1. Look for Customer-Focused Organizations

A customer-centric focus is one of the key priorities of an ethical organization. If customers are at the center of the organization's interest, it's more likely to be interested in treating customers fairly, supporting them and building trusting, mutually beneficial relationships. Customers want to be treated like people, and many customers are interested in goals or activities working toward achieving concepts such as combatting climate change, sourcing ingredients or materials ethically, and helping those in need. You should look for organizations that put customer interests, needs, and wants before all else.

2. Use Search Tools

You can find many websites that rate the quality of various organizations' codes of ethics. These sites can do much of your research work for you. You can look up a brand or business and find information on that organization's basic code of ethics, how transparent it is about its sourcing, business practices, and treatment of employees and customers. You can also find in-depth analyses regarding these ethics. For example, if a beauty company claims one of its products is cruelty-free but you think other products it sells may have been tested on animals, you can use one of these sites to try to confirm whether you're correct or not.

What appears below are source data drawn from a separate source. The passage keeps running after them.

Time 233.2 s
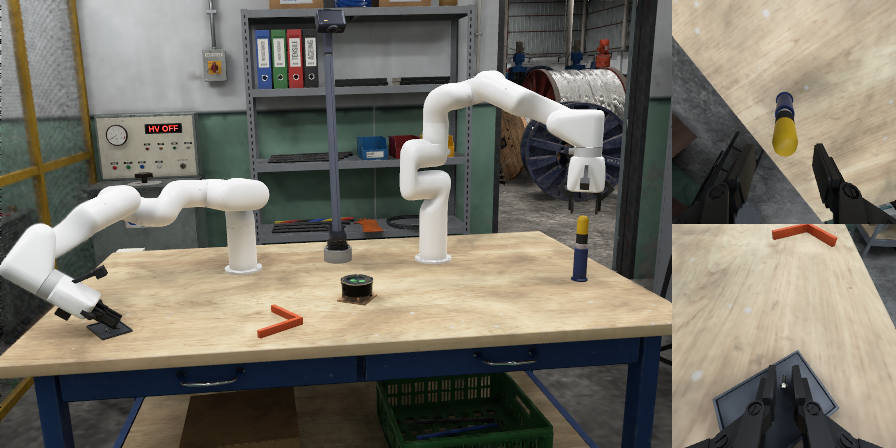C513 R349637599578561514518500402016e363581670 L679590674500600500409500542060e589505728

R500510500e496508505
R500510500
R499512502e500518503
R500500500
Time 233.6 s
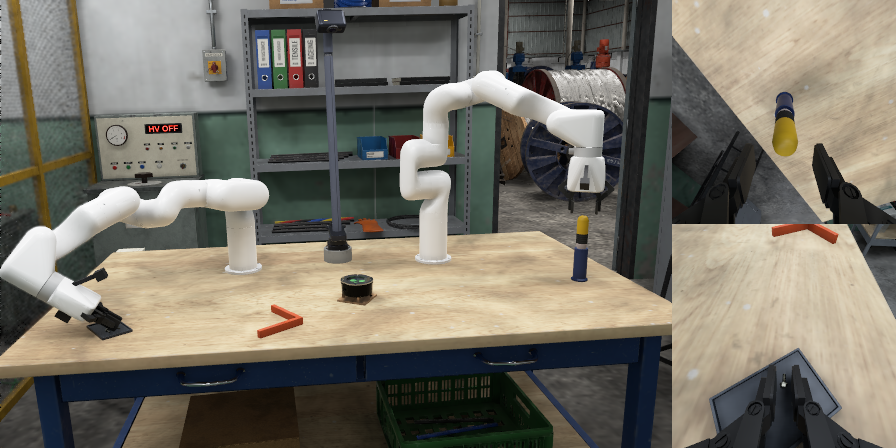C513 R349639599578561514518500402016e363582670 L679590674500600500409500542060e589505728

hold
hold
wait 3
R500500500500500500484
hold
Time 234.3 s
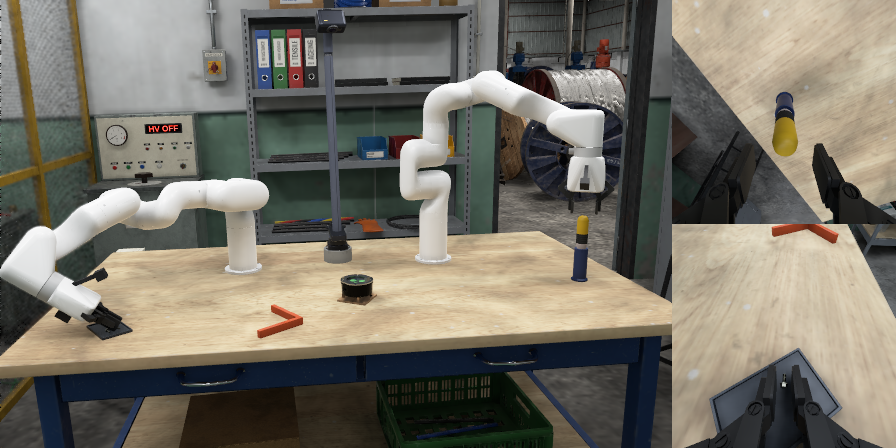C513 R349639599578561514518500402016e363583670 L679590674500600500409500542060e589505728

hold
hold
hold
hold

3. Check the Depth and Transparency of the Organization's Ethics Code

Most organizations will have a publicly available code of ethics for consumers and business partners to review. When you're considering an organization to work with, you should carefully review its code of ethics and compare the code to what you've discovered about the organization's practices and methods to see if they match. If they don't you may not be dealing with a highly ethical organization. You can then decide whether to decline to work with that business or to do more research and see if there's a reason for the discrepancy.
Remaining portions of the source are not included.